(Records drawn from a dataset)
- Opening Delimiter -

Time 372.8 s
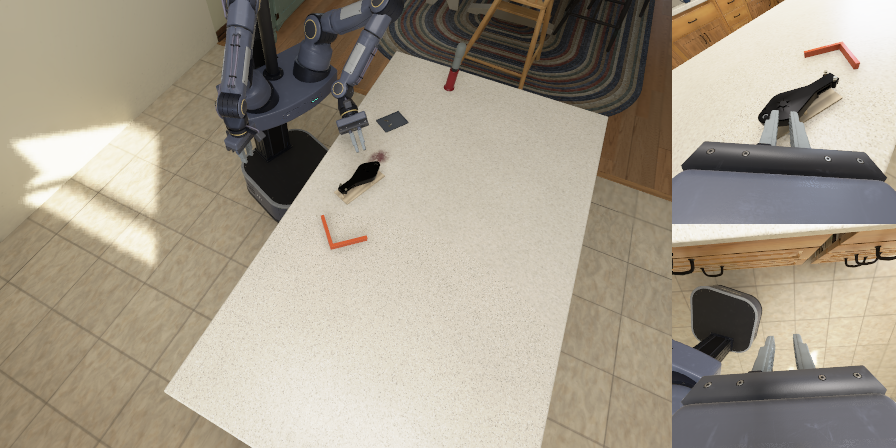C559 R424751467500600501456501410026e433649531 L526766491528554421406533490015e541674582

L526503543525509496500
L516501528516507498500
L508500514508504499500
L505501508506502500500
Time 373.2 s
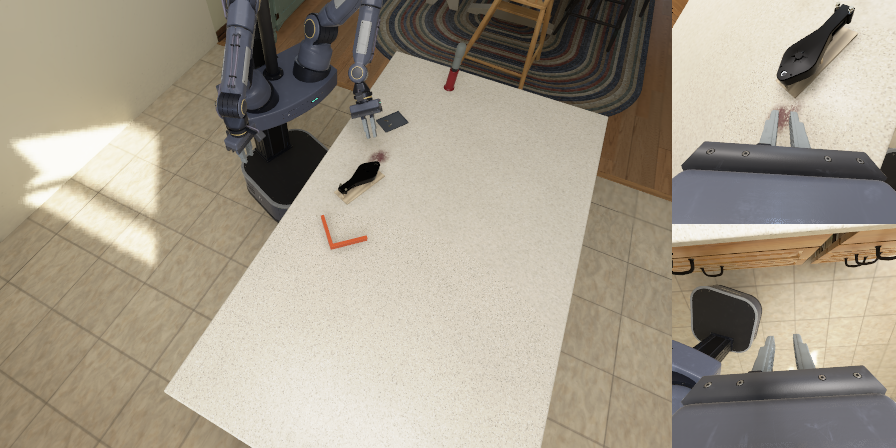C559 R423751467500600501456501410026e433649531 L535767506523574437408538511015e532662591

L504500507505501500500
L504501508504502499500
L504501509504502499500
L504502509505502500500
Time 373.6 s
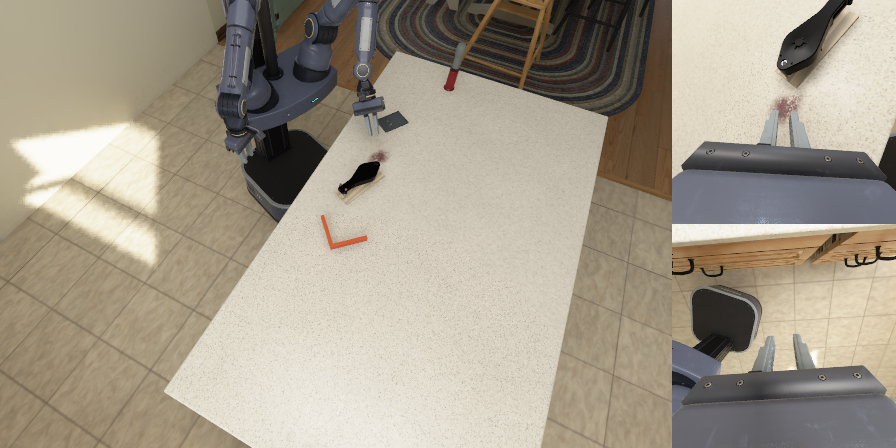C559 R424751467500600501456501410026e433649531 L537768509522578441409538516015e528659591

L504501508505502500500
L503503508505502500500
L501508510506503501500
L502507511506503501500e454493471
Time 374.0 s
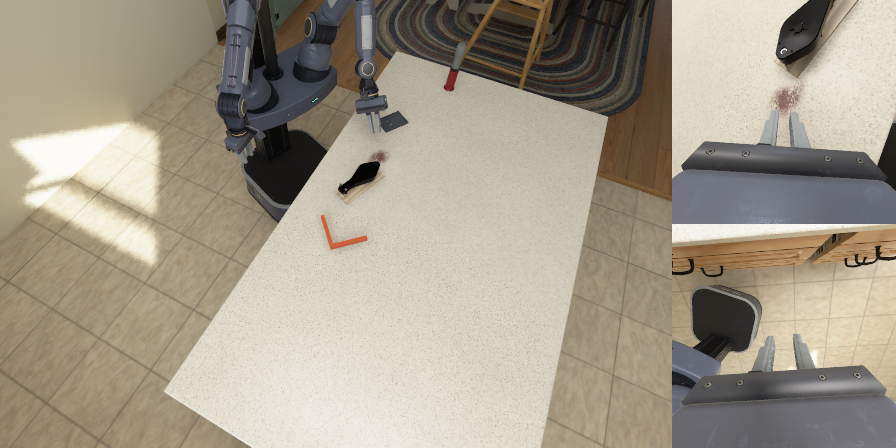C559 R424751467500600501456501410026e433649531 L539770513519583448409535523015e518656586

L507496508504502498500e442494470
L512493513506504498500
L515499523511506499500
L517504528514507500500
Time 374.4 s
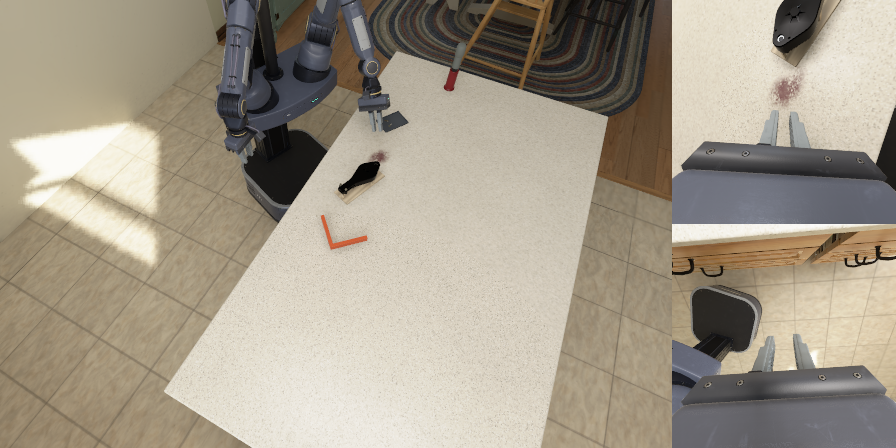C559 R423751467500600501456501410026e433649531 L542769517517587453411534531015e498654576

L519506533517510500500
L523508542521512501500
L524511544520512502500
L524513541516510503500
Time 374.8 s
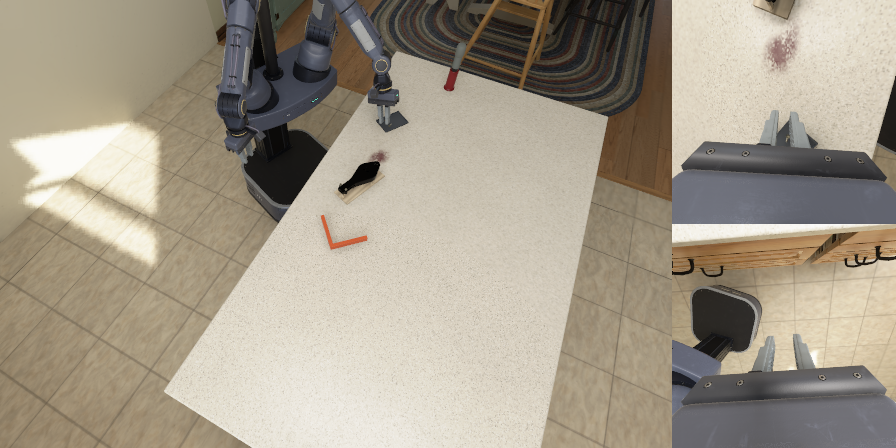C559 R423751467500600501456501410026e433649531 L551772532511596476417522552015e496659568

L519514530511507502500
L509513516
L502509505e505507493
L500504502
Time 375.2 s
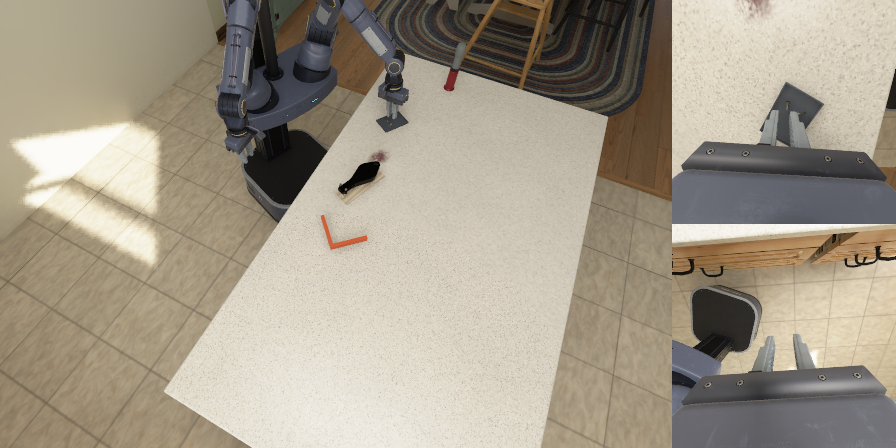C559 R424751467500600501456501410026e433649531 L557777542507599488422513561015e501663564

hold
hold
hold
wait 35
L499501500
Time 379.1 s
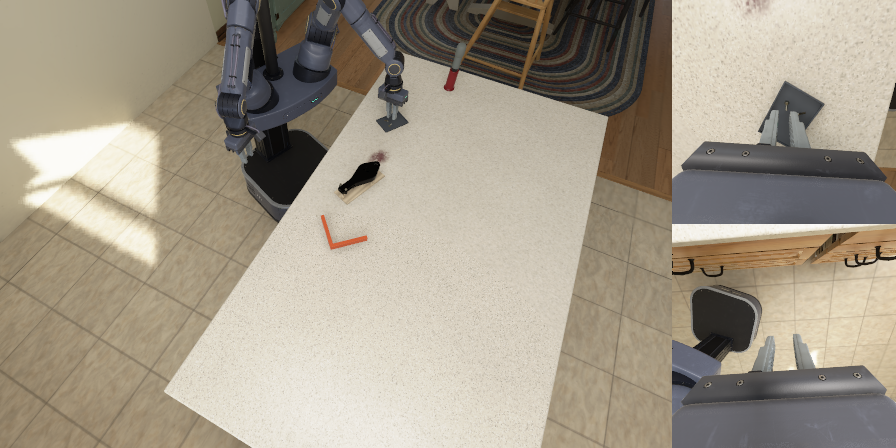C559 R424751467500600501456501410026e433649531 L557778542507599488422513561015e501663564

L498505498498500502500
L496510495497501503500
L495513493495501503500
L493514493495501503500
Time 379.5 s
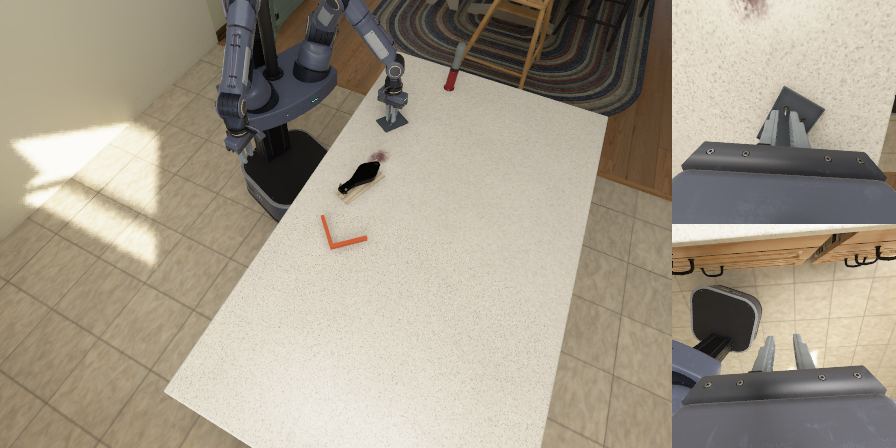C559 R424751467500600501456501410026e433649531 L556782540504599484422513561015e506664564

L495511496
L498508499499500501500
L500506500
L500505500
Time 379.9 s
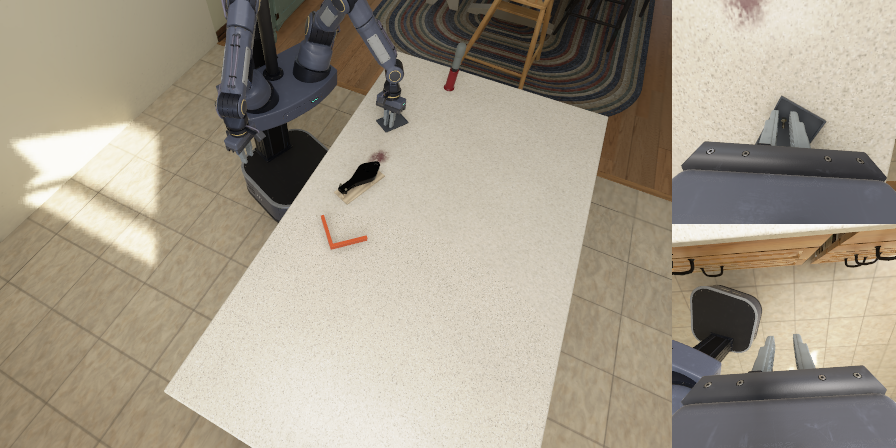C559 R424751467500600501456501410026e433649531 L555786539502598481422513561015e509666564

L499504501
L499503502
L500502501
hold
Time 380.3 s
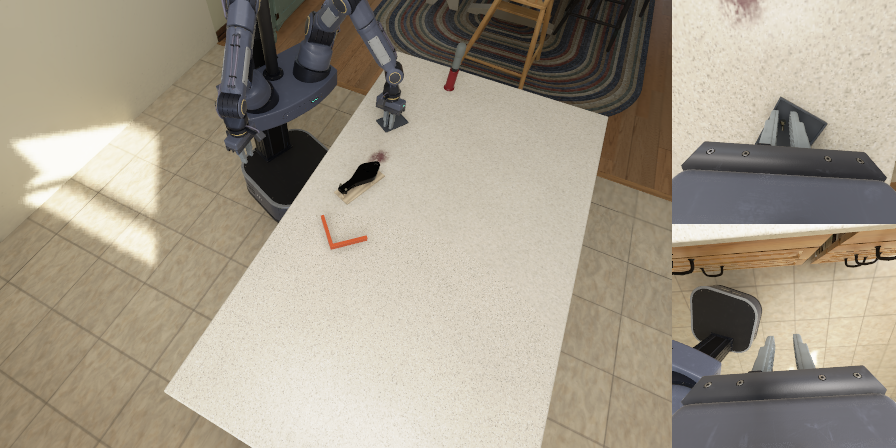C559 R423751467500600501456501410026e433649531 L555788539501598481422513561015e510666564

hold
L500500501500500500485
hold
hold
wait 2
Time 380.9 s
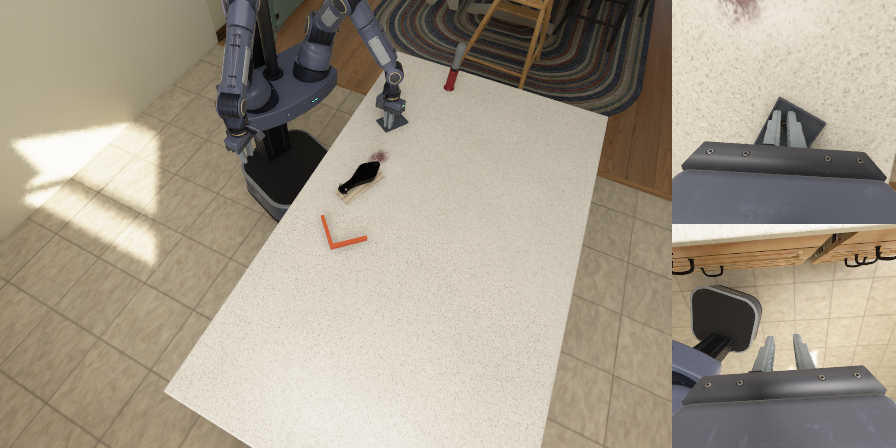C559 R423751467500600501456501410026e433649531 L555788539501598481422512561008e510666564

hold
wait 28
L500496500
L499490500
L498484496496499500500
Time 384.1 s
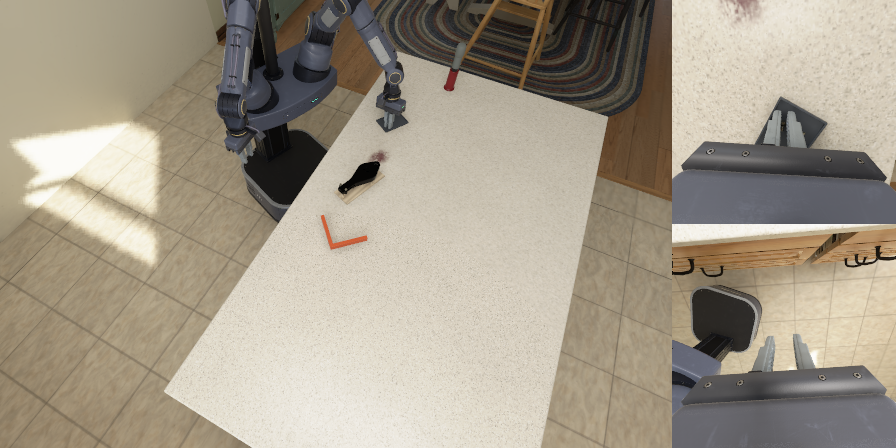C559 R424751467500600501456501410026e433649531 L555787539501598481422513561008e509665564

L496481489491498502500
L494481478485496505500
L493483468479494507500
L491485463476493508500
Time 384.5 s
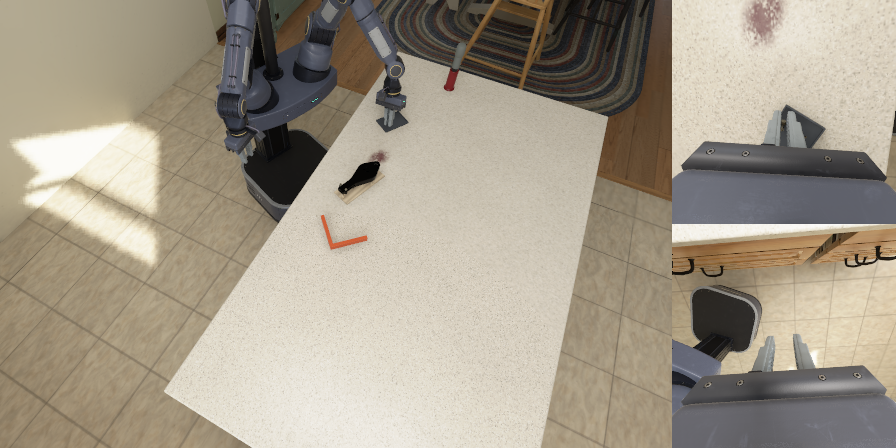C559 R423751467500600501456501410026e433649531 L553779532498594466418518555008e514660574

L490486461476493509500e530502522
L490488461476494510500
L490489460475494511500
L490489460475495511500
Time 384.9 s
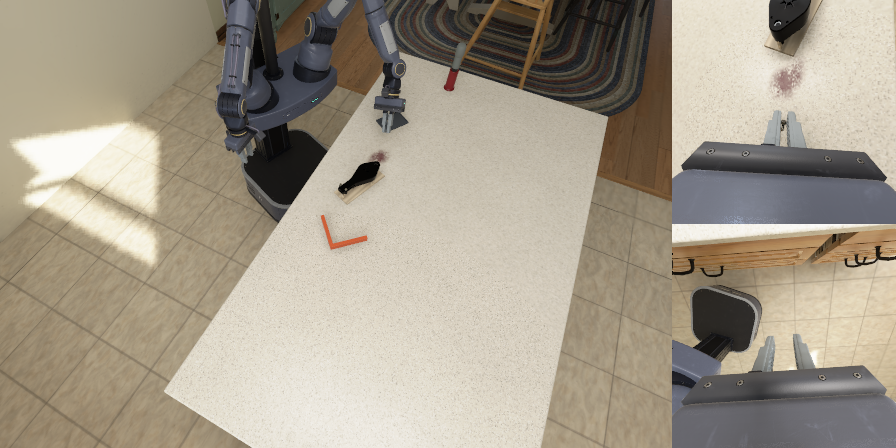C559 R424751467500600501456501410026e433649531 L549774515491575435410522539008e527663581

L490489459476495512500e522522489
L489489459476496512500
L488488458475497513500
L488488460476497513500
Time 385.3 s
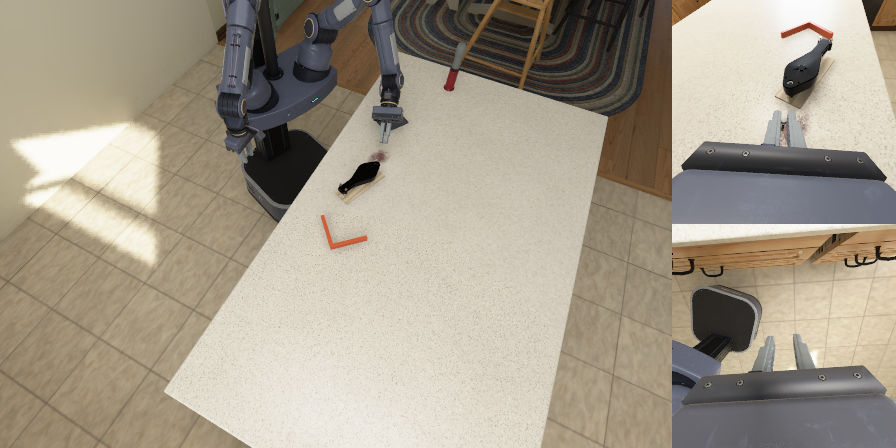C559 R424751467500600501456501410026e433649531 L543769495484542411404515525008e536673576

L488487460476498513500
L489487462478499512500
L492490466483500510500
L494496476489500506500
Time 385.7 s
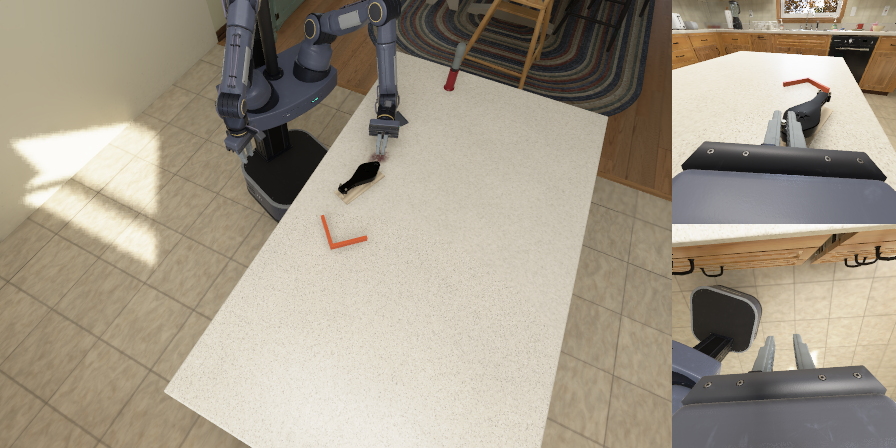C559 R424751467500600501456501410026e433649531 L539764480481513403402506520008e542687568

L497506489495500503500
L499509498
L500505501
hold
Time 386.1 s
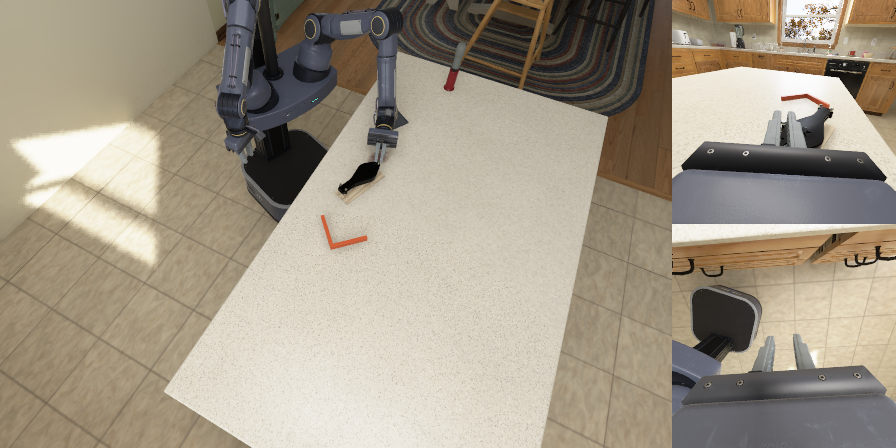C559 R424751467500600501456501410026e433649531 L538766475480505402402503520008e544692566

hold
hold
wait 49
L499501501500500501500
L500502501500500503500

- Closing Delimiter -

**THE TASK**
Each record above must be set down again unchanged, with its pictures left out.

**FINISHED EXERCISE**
Time 372.8 s
C559 R424751467500600501456501410026e433649531 L526766491528554421406533490015e541674582

L526503543525509496500
L516501528516507498500
L508500514508504499500
L505501508506502500500
Time 373.2 s
C559 R423751467500600501456501410026e433649531 L535767506523574437408538511015e532662591

L504500507505501500500
L504501508504502499500
L504501509504502499500
L504502509505502500500
Time 373.6 s
C559 R424751467500600501456501410026e433649531 L537768509522578441409538516015e528659591

L504501508505502500500
L503503508505502500500
L501508510506503501500
L502507511506503501500e454493471
Time 374.0 s
C559 R424751467500600501456501410026e433649531 L539770513519583448409535523015e518656586

L507496508504502498500e442494470
L512493513506504498500
L515499523511506499500
L517504528514507500500
Time 374.4 s
C559 R423751467500600501456501410026e433649531 L542769517517587453411534531015e498654576

L519506533517510500500
L523508542521512501500
L524511544520512502500
L524513541516510503500
Time 374.8 s
C559 R423751467500600501456501410026e433649531 L551772532511596476417522552015e496659568

L519514530511507502500
L509513516
L502509505e505507493
L500504502
Time 375.2 s
C559 R424751467500600501456501410026e433649531 L557777542507599488422513561015e501663564

hold
hold
hold
wait 35
L499501500
Time 379.1 s
C559 R424751467500600501456501410026e433649531 L557778542507599488422513561015e501663564

L498505498498500502500
L496510495497501503500
L495513493495501503500
L493514493495501503500
Time 379.5 s
C559 R424751467500600501456501410026e433649531 L556782540504599484422513561015e506664564

L495511496
L498508499499500501500
L500506500
L500505500
Time 379.9 s
C559 R424751467500600501456501410026e433649531 L555786539502598481422513561015e509666564

L499504501
L499503502
L500502501
hold
Time 380.3 s
C559 R423751467500600501456501410026e433649531 L555788539501598481422513561015e510666564

hold
L500500501500500500485
hold
hold
wait 2
Time 380.9 s
C559 R423751467500600501456501410026e433649531 L555788539501598481422512561008e510666564

hold
wait 28
L500496500
L499490500
L498484496496499500500
Time 384.1 s
C559 R424751467500600501456501410026e433649531 L555787539501598481422513561008e509665564

L496481489491498502500
L494481478485496505500
L493483468479494507500
L491485463476493508500
Time 384.5 s
C559 R423751467500600501456501410026e433649531 L553779532498594466418518555008e514660574

L490486461476493509500e530502522
L490488461476494510500
L490489460475494511500
L490489460475495511500
Time 384.9 s
C559 R424751467500600501456501410026e433649531 L549774515491575435410522539008e527663581

L490489459476495512500e522522489
L489489459476496512500
L488488458475497513500
L488488460476497513500
Time 385.3 s
C559 R424751467500600501456501410026e433649531 L543769495484542411404515525008e536673576

L488487460476498513500
L489487462478499512500
L492490466483500510500
L494496476489500506500
Time 385.7 s
C559 R424751467500600501456501410026e433649531 L539764480481513403402506520008e542687568

L497506489495500503500
L499509498
L500505501
hold
Time 386.1 s
C559 R424751467500600501456501410026e433649531 L538766475480505402402503520008e544692566

hold
hold
wait 49
L499501501500500501500
L500502501500500503500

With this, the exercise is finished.